Le cause precise dell’autismo sono sconosciute, è stata esclusa la responsabilità dei genitori ma non si è trovato il fattore scatenante. Tra i vari studiosi che si sono occupati di autismo c’è accordo nel parlare di multifattorialità, ovvero sia aspetti genetici, che aspetti legati all’interazione tra geni e fattori ambientali, che altre variabili di ordine biologico. Dal punto di vista della genetica sono numerose le evidenze scientifiche di mutazioni di alcuni geni, tuttavia non sufficienti a spiegare l’autismo in quanto anche persone non affette da tale sindrome presentano mutazioni simili e anche diversi soggetti autistici hanno mutazioni diverse.
L’ipotesi dunque è che il maggior fattore di rischio per l’autismo sia poligenetico, cioè il risultato di una combinazione di piccoli effetti prodotti da migliaia di differenze e mutazioni genetiche. Queste differenze genetiche si riscontrano anche nella popolazione tipica (non autistica), determinando un continuum di tratti comportamentali e di sviluppo che solo nella loro manifestazione più severa possono essere ricondotti a sintomi tipici dell’autismo. Dunque l’interazione tra geni e ambiente sembra giocare un ruolo rilevante nel disturbo dello spettro autistico: la vulnerabilità individuale in seguito a mutazioni genetiche può concorrere all’insorgenza dei disturbi dello spettro autistico.
Si parla di Disturbi dello Spettro Autistico perché in questa grande categoria sono comprese moltissime sottocategorie, come la Sindrome di Asperger, il Disturbo disintegrativo dell’Infanzia, il disturbo autistico.
Non mi soffermerò su ognuna di queste categorie perché, come ho scritto prima, ogni persona con autismo è un mondo a sé.
Lavoro con i bambini e ragazzi autistici da qualche anno, nell’ultimo anno in maniera molto più intensa e continuativa e non mi è mai capitato di incontrare un ragazzo autistico uguale all’altro. Dietro la stessa diagnosi ci sono mondi completamente diversi, mondi che sono solo più difficili da comprendere, ma non per questo meno valevoli di riconoscimento e dignità. La persona autistica ha un modo estremamente particolare di guardare il mondo: la maggior parte di noi si focalizza sulla realtà nel suo aspetto globale, cerchiamo di cogliere il senso generale a discapito dei piccoli particolari che magari non reputiamo interessanti e necessari. Nel mondo autistico invece il particolare assume una rilevanza centrale, si perde di vista la globalità del mondo per osservarlo in maniera molto ravvicinata, perdendo, o meglio, stravolgendo il senso globale. La ripetitività è fonte di rassicurazione e ogni cambiamento della routine, conosciuta e foriera di certezze, genera una forte ansia, tanto che a volte sfocia nell’aggressività.

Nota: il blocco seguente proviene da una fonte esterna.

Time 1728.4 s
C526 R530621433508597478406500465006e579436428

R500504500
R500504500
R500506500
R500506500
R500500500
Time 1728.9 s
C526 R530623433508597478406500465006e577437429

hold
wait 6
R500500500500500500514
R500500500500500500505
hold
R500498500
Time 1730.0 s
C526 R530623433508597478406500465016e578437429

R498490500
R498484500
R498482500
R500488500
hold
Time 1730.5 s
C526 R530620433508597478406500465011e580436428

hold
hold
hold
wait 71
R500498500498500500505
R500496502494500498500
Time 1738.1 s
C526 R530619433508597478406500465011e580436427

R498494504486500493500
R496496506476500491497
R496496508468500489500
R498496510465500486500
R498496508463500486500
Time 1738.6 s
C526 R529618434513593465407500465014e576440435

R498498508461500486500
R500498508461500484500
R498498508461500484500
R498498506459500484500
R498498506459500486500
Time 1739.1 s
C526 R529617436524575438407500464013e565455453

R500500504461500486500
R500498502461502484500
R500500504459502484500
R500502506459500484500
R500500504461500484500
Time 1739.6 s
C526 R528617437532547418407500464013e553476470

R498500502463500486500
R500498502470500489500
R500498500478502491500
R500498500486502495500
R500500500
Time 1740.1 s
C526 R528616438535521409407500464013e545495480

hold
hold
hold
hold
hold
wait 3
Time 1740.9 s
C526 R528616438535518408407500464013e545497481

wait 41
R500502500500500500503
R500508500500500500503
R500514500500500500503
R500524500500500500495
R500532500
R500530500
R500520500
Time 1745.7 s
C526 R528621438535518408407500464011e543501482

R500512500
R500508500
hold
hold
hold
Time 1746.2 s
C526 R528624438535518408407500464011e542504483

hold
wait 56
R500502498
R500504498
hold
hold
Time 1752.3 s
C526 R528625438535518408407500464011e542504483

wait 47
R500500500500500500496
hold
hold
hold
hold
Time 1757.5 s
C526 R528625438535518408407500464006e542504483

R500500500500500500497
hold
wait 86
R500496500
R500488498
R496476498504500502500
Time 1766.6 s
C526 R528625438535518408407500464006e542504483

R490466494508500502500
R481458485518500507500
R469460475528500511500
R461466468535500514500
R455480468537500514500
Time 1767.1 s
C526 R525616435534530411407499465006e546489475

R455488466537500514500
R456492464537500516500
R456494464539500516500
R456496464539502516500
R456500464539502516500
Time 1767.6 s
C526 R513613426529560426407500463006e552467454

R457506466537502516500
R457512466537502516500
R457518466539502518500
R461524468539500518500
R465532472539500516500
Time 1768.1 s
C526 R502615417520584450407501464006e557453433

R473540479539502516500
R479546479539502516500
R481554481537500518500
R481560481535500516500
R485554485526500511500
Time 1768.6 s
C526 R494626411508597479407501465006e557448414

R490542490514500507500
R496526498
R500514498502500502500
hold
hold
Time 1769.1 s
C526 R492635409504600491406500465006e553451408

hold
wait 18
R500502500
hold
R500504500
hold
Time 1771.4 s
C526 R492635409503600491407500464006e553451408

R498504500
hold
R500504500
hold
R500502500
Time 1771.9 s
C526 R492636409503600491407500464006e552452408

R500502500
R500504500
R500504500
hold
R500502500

Il linguaggio non è sempre quello verbale, condiviso e compreso da tutti. Ma sempre linguaggio è, che sia del corpo, attraverso le immagini o attraverso i suoni con le loro mille sfumature. I ragazzi autistici comunicano eccome, anche quelli chiusi in un serrato mutismo. Si tratta “solo” di imparare tante lingue quanti i ragazzi si hanno davanti, dal momento che ognuno ha la sua. Ma è cosi bello essere poliglotti…
Ho citato prima l’aggressività: spesso c’è l’immagine del ragazzo autistico come un gigante che spesso diventa violento e difficile da contenere. L’aggressività spesso è il maggior problema che le famiglie si trovano ad affrontare, scatti di rabbia e mani alzate, accompagnate da urla e lanci di oggetti. Mi piace pensare all’adulto autistico come ad un neonato che non riesce a far comprendere quale bisogno ha e quindi piange disperato, in attesa che la mamma comprenda quale sia la sua necessità e la risolva. Il ragazzo autistico spesso non ha gli strumenti per esprimere il suo bisogno e, non sentendolo accolto e soddisfatto, diventa frustrato, quindi violento. Ma, per come io vivo l’autismo, è possibile insegnare a questi ragazzi a trovare un modo alternativo alla violenza: comunicare quello che vogliono, aiutarli ad esprimersi, con l’uso di immagini, con il corpo, con i gesti. In tal modo la frustrazione per la non comprensione non arriva all’apice che la fa sfociare nella violenza. Un aspetto che io reputo fondamentale è l’autonomia: questi ragazzi hanno il diritto di imparare ad essere autonomi, non sempre dipendenti dai genitori o da un operatore, sono persone che attraversano tutte le fasi di vita “normali”, magari solo con tempi diversi. Aiutare queste persone ad avere una propria autonomia, ad avere degli spazi di vita adulta ed individuata è uno strumento preziosissimo per la loro crescita personale e per le famiglie, che sentono una forte angoscia nel pensare al “dopo”.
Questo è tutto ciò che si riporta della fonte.